Тут, помню, коптилка погасла, пролетел снаряд, крупный, потому что сильно тряхнуло блиндаж. Я спички нашариваю и никак не могу зажечь. Догадалась уж, в чем дело. Только еще не верю себе. И раненому нельзя виду показывать: ему и без того тяжело.
Зажгла коптилку, дальше читаю:
«В октябре месяце отряд под командованием Вашего сына Ивана вышел на операцию. Не доезжая до места назначения, отряд наткнулся на колонну немцев. Завязался ожесточенный бой. В этом бою немцев уничтожили более ста…»
Тут опять коптилка погасла, а я снаряда даже не расслышала. Зажигаю опять, руки ходуном ходят.

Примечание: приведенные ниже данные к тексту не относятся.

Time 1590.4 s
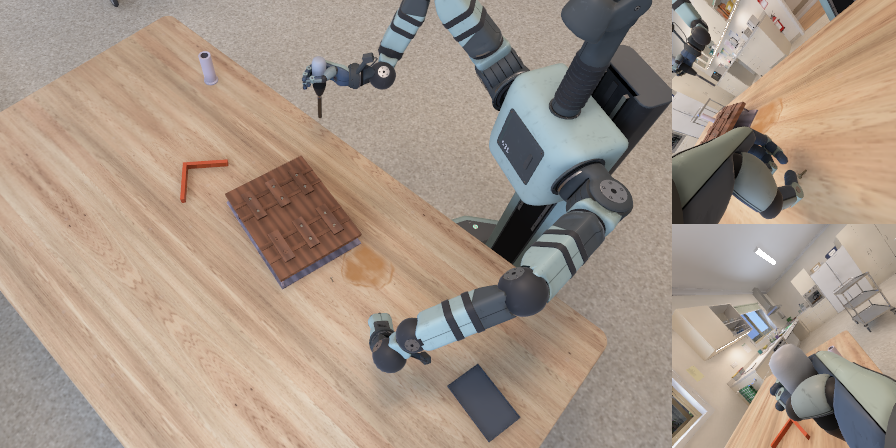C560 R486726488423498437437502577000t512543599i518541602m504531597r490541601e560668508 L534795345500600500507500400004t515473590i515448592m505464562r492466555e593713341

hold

Стараюсь оставить надежду себе: «Ранен в этом бою и сам не мог ответить». А сердце чует: нет его, Вани.
Читаю дальше:
«…уничтожили более ста фрицев, а в самом конце боя Иван был ранен в голову. Бойцы на руках доставили его в расположение лагеря. Героическое сердце Вашего сына билось в груди несколько дней, после чего он скончался, и отряд похоронил его со всеми воинскими почестями. Это была тяжелая утрата для нас, и весь отряд поклялся отомстить за своего комиссара…»
Прочитала — и сразу вся какая-то пустая сделалась, и холодным ветром на меня дует, дует. Раненый командир мой задремал, а я накинула шинель, сижу, не могу подняться.